Hydrothermally stable, acid‐resistant nickel catalysts are highly desired in hydrogenation reactions, but such a catalyst remains absent owing to the inherent vulnerability of nickel under acidic ...conditions. An ultra‐durable Ni‐N‐C single‐atom catalyst (SAC) has now been developed that possesses a remarkable Ni content (7.5 wt %) required for practical usage. This SAC shows not only high activities for hydrogenation of various unsaturated substrates but also unprecedented durability for the one‐pot conversion of cellulose under very harsh conditions (245 °C, 60 bar H2, presence of tungstic acid in hot water). Using integrated spectroscopy characterization and computational modeling, the active site structure is identified as (Ni‐N4)⋅⋅⋅N, where significantly distorted octahedral coordination and pyridinic N constitute a frustrated Lewis pair for the heterolytic dissociation of dihydrogen, and the robust covalent chemical bonding between Ni and N atoms accounts for its ultrastability.

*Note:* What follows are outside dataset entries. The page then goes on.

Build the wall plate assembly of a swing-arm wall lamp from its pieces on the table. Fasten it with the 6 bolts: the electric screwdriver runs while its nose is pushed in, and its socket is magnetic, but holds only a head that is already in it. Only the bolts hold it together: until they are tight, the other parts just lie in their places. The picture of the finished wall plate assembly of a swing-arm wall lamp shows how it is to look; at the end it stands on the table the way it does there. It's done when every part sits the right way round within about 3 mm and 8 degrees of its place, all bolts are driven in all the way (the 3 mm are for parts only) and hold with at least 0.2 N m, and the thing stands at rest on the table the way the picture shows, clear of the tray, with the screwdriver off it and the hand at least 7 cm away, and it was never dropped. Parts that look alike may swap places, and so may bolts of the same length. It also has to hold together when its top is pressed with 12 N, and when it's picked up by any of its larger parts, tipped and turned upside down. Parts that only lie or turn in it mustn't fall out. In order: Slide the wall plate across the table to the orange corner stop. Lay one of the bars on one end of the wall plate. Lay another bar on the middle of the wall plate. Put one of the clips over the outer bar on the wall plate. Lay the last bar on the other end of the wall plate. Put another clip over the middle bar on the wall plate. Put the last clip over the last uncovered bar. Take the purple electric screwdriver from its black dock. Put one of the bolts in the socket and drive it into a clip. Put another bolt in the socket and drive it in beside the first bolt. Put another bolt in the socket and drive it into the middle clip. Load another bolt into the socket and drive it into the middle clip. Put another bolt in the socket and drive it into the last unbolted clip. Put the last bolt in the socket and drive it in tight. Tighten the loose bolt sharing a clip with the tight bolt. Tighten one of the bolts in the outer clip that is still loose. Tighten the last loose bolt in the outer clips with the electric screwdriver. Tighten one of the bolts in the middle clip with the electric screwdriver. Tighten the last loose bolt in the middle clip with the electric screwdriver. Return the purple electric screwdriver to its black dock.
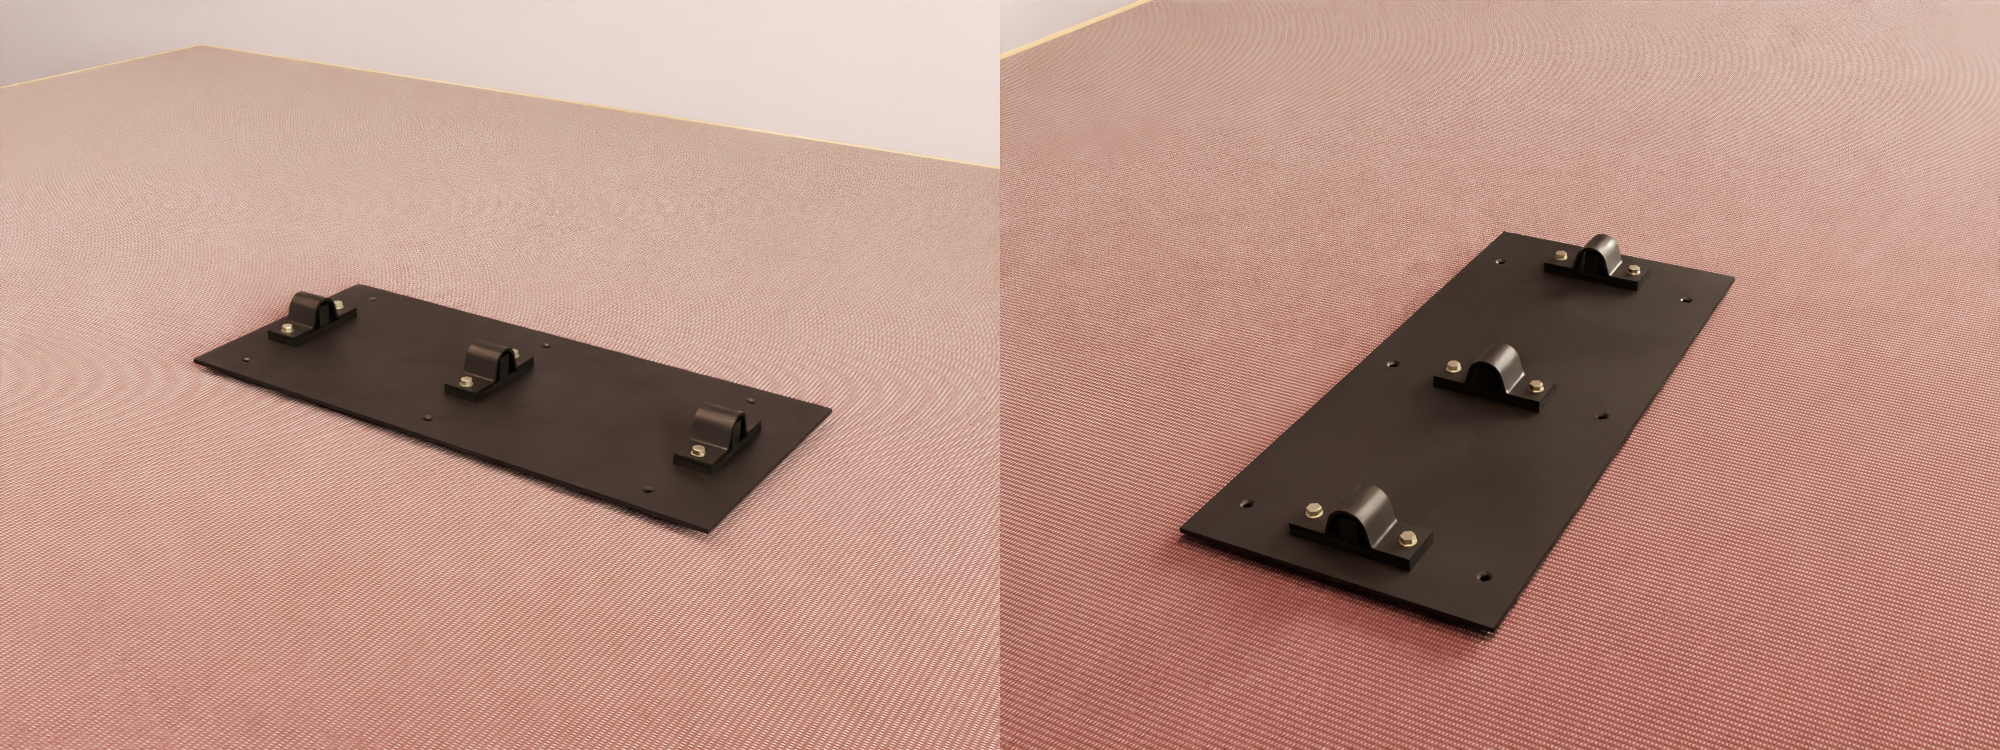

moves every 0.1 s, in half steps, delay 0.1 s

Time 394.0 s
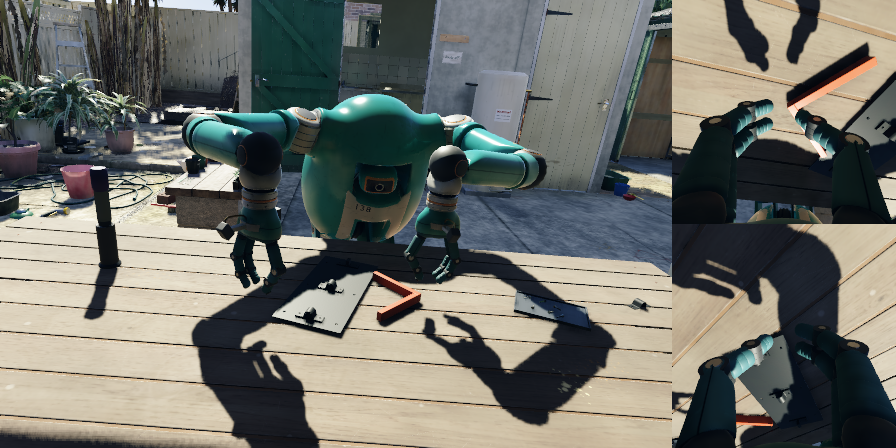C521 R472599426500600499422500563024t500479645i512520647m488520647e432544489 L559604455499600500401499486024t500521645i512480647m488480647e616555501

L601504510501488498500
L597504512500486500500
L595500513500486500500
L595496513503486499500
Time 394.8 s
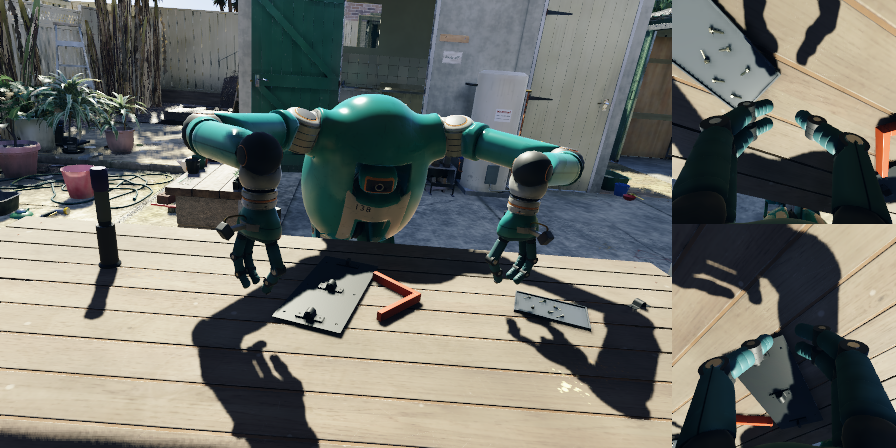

Ni‐N‐C SAC: A high‐loading (7.5 wt %) Ni single‐atom catalyst is developed for hydrogenation reactions and one‐pot conversion of cellulose to ethylene glycol under harsh hydrothermal conditions. The catalyst has a well‐defined active site with a significantly distorted structure in which the isolated Ni cation and the adjacent non‐coordinated pyridinic N atom constitute a frustrated Lewis pair (FLP) for heterolytic dissociation of dihydrogen.